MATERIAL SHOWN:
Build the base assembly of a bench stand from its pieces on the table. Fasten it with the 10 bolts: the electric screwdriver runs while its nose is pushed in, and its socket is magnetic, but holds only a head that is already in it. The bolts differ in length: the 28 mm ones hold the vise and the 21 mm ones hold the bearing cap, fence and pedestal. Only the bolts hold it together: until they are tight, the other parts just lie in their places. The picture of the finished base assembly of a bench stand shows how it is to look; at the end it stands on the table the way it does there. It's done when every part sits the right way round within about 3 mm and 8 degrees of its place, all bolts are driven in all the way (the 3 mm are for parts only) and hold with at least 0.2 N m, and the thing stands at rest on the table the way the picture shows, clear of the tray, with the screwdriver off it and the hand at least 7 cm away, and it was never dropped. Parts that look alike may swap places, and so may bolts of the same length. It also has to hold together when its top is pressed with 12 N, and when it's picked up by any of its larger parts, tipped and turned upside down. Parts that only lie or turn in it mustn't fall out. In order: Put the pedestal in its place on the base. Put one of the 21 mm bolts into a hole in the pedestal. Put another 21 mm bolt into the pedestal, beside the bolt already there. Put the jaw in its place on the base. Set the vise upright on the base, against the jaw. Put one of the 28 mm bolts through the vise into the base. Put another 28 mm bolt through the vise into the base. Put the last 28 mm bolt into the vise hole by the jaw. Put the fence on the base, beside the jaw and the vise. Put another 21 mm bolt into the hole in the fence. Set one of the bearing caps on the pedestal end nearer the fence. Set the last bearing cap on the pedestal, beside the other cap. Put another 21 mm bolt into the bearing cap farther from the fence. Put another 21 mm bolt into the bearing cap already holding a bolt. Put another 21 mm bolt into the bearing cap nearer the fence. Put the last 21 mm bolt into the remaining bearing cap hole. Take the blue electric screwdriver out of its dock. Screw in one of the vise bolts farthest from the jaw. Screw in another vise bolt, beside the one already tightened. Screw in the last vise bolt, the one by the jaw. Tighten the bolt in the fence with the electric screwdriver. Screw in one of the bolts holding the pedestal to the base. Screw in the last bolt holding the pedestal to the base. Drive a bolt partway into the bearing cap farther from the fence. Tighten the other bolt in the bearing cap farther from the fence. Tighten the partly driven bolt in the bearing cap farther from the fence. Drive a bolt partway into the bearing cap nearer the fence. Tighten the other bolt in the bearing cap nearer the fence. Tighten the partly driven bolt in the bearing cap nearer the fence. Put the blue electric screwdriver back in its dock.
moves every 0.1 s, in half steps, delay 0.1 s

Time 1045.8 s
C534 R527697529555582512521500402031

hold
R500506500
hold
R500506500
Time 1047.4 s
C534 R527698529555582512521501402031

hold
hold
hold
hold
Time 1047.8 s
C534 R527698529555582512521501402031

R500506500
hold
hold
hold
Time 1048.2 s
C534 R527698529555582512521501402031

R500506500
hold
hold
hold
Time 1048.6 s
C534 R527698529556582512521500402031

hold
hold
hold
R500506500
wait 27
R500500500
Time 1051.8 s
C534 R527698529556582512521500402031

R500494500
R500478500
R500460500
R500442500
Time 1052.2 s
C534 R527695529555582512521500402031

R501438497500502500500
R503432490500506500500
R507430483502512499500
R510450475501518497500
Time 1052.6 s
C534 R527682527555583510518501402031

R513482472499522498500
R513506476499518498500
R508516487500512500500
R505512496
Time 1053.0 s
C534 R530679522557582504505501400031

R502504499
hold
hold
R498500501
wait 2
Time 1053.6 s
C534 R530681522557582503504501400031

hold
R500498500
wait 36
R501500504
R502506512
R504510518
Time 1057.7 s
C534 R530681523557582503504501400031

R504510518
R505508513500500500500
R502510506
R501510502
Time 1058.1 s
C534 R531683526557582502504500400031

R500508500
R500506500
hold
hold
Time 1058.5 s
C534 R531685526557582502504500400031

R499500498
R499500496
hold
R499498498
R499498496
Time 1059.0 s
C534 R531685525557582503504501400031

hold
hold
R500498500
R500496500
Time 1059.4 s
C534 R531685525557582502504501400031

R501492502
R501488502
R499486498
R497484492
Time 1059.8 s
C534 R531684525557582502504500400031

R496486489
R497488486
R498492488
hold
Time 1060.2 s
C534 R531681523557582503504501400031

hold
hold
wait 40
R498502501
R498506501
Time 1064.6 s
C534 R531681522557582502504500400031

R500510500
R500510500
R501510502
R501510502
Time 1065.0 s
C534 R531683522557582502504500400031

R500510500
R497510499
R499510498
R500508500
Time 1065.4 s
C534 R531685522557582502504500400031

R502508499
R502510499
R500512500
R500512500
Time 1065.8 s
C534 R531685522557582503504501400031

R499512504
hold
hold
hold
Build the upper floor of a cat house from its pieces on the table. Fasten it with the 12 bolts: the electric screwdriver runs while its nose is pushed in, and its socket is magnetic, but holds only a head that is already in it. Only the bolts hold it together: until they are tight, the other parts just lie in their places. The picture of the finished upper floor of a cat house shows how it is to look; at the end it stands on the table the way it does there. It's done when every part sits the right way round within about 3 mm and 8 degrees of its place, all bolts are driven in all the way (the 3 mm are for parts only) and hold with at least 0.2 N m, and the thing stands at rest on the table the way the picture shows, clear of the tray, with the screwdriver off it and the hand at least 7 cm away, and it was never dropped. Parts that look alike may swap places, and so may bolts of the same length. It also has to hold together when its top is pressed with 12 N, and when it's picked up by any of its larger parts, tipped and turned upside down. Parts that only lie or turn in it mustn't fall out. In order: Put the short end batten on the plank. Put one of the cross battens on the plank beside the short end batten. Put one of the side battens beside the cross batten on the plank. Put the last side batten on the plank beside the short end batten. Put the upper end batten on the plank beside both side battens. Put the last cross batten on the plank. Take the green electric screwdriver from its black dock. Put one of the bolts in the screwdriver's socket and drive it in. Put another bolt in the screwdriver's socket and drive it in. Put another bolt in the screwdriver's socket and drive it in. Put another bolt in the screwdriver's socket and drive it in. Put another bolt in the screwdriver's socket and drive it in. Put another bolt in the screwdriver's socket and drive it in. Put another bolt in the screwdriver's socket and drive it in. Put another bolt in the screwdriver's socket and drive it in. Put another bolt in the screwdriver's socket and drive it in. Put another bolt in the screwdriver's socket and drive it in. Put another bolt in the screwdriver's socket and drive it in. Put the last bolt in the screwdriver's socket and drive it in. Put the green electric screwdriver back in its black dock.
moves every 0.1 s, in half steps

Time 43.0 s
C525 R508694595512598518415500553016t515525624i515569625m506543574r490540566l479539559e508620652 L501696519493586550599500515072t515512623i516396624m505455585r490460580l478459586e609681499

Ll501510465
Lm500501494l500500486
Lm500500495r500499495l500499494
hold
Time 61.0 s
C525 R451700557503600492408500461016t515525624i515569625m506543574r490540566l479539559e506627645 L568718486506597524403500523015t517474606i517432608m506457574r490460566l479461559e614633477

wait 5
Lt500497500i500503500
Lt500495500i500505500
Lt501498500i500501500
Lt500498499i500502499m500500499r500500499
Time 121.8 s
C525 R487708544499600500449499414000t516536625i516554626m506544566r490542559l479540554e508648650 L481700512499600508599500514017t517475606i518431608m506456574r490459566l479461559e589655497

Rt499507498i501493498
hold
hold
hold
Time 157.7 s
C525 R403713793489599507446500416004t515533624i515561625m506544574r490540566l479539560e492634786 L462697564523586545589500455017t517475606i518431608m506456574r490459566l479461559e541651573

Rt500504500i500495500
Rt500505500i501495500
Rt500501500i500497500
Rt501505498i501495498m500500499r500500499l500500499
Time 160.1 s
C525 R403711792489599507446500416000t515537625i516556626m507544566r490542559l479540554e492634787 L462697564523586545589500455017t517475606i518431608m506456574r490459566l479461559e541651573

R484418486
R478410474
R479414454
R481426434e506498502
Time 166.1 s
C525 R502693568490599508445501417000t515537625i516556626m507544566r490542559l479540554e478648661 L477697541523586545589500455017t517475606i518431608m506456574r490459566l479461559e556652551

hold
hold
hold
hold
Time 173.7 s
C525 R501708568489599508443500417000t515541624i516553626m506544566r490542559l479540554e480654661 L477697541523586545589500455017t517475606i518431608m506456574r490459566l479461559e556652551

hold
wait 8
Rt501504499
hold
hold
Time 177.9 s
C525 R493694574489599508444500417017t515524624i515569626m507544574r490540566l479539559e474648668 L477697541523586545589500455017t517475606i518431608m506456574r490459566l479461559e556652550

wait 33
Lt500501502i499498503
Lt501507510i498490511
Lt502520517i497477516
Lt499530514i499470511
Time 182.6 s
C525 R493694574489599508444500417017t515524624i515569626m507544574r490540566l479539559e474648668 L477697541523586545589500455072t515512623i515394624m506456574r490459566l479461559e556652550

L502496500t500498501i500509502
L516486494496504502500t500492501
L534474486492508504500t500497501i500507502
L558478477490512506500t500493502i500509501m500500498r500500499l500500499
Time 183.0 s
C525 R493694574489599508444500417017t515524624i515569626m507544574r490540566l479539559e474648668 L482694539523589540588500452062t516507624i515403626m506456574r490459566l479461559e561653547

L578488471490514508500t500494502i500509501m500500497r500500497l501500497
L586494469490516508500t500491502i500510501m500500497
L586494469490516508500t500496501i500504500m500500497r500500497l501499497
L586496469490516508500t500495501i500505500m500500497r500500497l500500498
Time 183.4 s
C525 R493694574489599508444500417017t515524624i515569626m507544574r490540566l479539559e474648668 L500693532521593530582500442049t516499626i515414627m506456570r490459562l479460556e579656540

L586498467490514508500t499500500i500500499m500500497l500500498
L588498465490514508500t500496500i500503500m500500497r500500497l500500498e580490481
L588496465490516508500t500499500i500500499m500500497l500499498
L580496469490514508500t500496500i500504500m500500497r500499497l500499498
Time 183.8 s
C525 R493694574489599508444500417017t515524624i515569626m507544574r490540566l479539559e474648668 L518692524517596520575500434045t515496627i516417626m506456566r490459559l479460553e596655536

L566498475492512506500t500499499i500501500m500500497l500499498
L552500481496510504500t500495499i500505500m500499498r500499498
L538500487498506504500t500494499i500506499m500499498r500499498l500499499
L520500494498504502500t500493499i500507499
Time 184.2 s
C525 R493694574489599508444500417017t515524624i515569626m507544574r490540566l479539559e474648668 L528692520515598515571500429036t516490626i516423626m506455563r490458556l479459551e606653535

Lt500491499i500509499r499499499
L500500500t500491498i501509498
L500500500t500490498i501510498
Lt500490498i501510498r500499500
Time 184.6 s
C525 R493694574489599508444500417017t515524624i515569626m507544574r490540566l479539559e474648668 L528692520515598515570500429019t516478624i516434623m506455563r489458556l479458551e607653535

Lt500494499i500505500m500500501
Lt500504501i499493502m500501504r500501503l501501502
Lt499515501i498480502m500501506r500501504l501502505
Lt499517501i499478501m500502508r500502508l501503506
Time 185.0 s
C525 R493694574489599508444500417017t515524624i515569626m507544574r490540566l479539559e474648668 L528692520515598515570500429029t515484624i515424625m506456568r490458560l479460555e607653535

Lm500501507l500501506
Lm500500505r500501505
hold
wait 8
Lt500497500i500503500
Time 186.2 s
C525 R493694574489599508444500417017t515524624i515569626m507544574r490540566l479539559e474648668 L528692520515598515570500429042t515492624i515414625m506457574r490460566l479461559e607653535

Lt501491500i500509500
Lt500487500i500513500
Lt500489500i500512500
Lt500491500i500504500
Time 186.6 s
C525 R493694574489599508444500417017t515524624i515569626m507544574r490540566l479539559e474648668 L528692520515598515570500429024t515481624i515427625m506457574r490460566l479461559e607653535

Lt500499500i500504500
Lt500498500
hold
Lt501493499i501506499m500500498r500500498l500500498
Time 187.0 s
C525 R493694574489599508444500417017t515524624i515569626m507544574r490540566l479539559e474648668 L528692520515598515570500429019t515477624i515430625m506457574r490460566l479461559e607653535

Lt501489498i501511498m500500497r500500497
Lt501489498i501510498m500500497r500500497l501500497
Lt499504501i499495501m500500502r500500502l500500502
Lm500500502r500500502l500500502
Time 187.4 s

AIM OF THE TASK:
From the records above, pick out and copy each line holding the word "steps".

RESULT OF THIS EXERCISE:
moves every 0.1 s, in half steps, delay 0.1 s
moves every 0.1 s, in half steps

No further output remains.